If you see spill, the data being processed by a task exceeds available execution memory. Fixes, in order of preference:
- Increase shuffle partitions — more partitions = smaller data per task
- Increase executor memory — more room per task
- Reduce executor cores — fewer concurrent tasks = more memory per task
- Fix data skew — one oversized partition may be the only one spilling
Rule of thumb: If max task spill exceeds 1 GB but median task does not spill at all, you have data skew, not a memory problem.
Eliminate Unnecessary Shuffles
HIGH — Count the Exchange nodes in your execution plan. Each one is a shuffle.
EXPLAIN FORMATTED SELECT ...
Common sources of unnecessary shuffles:
- Repartition before write — Iceberg's
write.distribution-mode=hashhandles this automatically - Redundant DISTINCT — if data is already unique from the source
- ORDER BY in subqueries — only the final ORDER BY matters
- Multiple aggregations on the same key — combine into a single GROUP BY
Deep dive: Spark Execution Plan Deep Dive — covers how to identify every Exchange node and what triggers them
4. Join Optimization
Joins are the most common expensive operation in analytical queries. The wrong join strategy can turn a 30-second query into a 30-minute query. Spark has five join strategies, and selecting the right one is critical.
Broadcast Small Tables
HIGH — Increase the broadcast threshold to 50-200 MB (default 10 MB is too conservative).
spark.sql.autoBroadcastJoinThreshold=104857600 # 100 MB
A broadcast join eliminates shuffle entirely — the small table is sent to every executor and joined locally. This typically yields 5-20x speedup over SortMergeJoin for small-large table joins. But be aware of memory amplification: a 100 MB table on disk can expand to 300-1000 MB in memory.
Memory budget for broadcasts:
| On-Disk Size | Driver Memory Needed | Recommended Threshold |
|---|---|---|
| < 10 MB | 1 GB (default) | 10 MB (default) |
| 10-50 MB | 2 GB | 50 MB |
| 50-200 MB | 4 GB | 200 MB |
| 200-500 MB | 8 GB | 500 MB |
| > 500 MB | Don't broadcast | Use SortMergeJoin |
Use Join Hints When Statistics Are Missing
MEDIUM — When auto-broadcast does not trigger, use SQL hints.

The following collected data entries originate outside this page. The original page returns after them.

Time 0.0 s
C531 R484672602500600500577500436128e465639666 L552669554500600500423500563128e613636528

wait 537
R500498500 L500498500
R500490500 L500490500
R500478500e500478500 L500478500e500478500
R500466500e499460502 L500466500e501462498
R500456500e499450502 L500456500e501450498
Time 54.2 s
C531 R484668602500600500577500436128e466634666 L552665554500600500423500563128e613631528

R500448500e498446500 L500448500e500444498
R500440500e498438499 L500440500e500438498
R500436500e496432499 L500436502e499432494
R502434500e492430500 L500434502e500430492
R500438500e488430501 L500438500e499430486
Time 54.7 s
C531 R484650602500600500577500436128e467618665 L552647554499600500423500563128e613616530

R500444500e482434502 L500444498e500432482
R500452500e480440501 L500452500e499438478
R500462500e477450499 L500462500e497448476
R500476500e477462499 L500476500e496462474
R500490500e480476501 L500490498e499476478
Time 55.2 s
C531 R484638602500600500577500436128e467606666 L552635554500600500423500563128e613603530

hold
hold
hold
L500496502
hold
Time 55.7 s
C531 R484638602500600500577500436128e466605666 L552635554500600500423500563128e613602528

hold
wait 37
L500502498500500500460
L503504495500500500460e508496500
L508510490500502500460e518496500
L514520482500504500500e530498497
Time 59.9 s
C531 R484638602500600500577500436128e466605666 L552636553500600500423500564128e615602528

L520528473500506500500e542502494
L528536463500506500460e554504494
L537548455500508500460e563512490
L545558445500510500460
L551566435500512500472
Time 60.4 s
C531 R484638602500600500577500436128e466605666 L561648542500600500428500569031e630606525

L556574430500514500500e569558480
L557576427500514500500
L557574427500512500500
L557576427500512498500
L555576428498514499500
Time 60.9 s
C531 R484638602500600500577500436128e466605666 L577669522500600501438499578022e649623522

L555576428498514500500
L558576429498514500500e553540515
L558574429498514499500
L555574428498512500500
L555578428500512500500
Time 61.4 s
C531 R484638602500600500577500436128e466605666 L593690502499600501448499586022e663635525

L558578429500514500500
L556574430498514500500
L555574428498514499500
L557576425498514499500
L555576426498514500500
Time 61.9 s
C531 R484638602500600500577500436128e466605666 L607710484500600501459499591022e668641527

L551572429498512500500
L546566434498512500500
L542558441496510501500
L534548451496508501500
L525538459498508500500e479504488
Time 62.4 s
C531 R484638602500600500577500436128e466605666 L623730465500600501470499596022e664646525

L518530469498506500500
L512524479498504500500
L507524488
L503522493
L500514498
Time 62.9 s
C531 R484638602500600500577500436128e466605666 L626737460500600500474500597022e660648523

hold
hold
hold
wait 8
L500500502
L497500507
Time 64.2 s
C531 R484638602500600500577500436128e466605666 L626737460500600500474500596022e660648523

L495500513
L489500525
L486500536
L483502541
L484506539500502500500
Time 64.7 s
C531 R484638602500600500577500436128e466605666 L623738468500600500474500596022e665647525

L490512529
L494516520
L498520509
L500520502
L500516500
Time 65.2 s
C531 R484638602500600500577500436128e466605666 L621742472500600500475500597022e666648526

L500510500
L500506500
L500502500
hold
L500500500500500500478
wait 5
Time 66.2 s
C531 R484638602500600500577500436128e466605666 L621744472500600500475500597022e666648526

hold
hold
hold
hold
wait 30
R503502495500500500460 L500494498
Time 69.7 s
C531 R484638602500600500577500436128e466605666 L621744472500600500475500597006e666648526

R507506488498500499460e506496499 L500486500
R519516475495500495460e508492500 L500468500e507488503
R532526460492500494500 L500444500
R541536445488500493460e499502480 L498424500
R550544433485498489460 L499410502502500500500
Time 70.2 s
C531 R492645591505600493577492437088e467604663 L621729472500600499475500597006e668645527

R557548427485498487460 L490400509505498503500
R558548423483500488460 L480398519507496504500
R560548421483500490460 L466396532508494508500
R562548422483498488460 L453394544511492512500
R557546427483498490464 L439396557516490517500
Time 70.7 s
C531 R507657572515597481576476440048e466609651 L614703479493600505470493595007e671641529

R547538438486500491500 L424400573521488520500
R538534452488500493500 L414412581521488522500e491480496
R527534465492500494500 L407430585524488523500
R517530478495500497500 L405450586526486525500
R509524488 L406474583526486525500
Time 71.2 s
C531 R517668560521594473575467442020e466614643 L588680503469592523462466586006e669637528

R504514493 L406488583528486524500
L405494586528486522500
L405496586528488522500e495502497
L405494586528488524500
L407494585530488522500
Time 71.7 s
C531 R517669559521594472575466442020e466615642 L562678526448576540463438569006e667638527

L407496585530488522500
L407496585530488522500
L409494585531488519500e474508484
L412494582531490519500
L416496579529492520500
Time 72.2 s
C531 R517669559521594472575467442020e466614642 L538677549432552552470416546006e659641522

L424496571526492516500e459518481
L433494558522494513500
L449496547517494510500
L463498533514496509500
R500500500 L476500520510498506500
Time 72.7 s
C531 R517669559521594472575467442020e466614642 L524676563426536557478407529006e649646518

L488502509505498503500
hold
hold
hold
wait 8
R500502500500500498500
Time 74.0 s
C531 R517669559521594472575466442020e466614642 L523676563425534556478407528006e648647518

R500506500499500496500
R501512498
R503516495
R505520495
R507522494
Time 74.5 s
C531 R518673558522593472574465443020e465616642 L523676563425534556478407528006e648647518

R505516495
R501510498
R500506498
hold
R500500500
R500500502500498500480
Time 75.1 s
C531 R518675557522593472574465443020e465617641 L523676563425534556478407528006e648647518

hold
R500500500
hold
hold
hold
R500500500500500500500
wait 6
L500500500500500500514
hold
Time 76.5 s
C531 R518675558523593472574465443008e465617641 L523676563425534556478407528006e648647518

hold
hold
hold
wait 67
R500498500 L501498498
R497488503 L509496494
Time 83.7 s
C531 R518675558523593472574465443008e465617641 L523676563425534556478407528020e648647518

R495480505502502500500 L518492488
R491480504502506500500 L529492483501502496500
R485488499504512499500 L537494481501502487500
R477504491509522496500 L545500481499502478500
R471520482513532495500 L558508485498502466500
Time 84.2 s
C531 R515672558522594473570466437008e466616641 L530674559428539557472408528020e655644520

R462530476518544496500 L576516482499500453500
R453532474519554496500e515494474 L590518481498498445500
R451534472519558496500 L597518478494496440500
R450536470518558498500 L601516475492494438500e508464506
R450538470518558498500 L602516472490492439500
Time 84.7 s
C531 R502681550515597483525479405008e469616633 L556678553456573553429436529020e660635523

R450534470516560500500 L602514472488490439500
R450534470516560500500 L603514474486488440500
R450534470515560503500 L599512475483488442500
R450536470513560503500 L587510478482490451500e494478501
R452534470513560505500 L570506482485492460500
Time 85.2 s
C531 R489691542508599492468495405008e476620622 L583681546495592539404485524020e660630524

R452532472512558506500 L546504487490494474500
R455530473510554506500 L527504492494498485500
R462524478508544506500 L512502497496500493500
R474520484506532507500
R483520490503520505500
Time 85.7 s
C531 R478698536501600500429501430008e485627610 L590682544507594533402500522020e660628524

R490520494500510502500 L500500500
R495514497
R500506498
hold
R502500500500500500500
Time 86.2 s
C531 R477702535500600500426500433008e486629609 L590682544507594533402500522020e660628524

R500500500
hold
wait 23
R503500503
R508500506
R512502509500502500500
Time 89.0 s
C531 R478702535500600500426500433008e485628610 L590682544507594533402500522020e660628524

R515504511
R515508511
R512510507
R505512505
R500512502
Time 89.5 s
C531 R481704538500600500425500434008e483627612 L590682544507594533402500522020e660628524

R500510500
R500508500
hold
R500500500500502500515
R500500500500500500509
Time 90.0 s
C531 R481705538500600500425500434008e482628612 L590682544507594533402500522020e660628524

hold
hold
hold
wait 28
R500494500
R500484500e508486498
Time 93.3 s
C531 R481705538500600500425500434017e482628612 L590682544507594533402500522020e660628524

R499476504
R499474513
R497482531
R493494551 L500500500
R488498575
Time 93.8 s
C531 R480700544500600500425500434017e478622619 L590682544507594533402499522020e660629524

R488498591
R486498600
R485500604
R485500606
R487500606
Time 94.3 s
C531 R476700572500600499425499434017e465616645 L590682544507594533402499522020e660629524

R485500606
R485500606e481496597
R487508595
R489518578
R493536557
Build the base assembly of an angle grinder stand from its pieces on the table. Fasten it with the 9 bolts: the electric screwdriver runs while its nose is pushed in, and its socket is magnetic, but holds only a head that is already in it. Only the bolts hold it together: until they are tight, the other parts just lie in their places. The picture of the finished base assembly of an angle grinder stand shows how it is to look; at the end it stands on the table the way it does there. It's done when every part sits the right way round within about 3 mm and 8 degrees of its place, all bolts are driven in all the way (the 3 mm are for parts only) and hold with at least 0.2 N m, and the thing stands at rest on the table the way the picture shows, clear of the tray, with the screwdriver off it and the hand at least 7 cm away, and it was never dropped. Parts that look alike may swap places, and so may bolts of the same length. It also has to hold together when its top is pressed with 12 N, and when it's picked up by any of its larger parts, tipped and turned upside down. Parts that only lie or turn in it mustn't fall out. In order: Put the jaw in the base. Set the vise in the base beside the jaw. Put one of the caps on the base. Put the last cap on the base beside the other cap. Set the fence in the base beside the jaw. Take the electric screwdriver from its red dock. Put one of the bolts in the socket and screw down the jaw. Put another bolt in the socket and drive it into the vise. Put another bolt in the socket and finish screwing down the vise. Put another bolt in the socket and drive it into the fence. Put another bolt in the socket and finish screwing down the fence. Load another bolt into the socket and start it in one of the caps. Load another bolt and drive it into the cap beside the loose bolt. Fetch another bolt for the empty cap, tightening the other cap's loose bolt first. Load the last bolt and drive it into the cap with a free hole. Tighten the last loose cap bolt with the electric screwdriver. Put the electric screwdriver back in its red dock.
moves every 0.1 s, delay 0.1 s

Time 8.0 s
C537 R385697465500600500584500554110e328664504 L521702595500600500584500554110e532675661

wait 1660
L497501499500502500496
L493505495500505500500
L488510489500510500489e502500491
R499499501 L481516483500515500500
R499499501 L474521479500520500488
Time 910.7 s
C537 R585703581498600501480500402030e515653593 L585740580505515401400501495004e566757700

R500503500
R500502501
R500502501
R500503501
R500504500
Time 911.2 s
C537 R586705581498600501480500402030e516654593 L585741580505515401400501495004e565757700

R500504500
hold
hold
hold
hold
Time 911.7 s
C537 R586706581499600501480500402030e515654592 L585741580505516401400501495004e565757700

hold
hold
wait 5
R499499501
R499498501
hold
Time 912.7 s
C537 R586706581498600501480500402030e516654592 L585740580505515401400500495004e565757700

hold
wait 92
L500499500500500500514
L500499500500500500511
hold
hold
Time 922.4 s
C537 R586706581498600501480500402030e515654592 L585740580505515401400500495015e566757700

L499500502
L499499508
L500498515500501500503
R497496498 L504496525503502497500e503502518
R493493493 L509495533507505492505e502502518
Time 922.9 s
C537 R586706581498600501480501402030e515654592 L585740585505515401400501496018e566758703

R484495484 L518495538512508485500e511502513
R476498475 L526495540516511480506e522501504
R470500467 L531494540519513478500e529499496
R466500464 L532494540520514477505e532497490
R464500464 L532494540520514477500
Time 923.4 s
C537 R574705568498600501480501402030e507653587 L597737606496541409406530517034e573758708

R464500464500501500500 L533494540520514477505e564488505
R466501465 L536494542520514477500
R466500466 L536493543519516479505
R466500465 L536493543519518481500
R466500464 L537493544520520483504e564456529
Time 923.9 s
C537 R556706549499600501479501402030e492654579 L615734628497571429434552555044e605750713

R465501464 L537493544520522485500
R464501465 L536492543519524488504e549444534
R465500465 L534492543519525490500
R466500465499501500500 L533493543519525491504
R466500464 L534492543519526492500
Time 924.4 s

SELECT /*+ BROADCAST(dim_table) */ *
FROM fact_table
JOIN dim_table ON fact_table.key = dim_table.key
Hint priority order: BROADCAST > MERGE > SHUFFLE_HASH > SHUFFLE_REPLICATE_NL. For Iceberg tables, statistics may not be available to the Spark optimizer, making hints especially important.
Enable Cost-Based Optimization (CBO)
MEDIUM — Enable CBO and collect table statistics for smarter join ordering.
spark.sql.cbo.enabled=true
spark.sql.cbo.joinReorder.enabled=true
Then collect statistics:
ANALYZE TABLE db.fact_table COMPUTE STATISTICS;
ANALYZE TABLE db.fact_table COMPUTE STATISTICS FOR COLUMNS key_col, date_col;
CBO uses column-level statistics (min, max, distinct count, null count) to estimate join selectivity and reorder multi-way joins. Without CBO, Spark uses simple heuristics based on file size alone.
Use Storage Partitioned Joins for Iceberg Tables
HIGH — For tables that are frequently joined on the same key, use matching bucket partitions to eliminate shuffle entirely.
-- Both tables bucketed on the same key with the same count
CREATE TABLE orders USING iceberg PARTITIONED BY (bucket(256, customer_id));
CREATE TABLE customers USING iceberg PARTITIONED BY (bucket(256, customer_id));
spark.sql.sources.v2.bucketing.enabled=true
spark.sql.iceberg.planning.preserve-data-grouping=true
spark.sql.sources.v2.bucketing.pushPartValues.enabled=true
spark.sql.requireAllClusterKeysForCoPartition=false
spark.sql.sources.v2.bucketing.partiallyClusteredDistribution.enabled=true
Storage Partitioned Joins (SPJ) achieve 50-80% faster joins by co-locating data at write time, eliminating the need for runtime shuffles.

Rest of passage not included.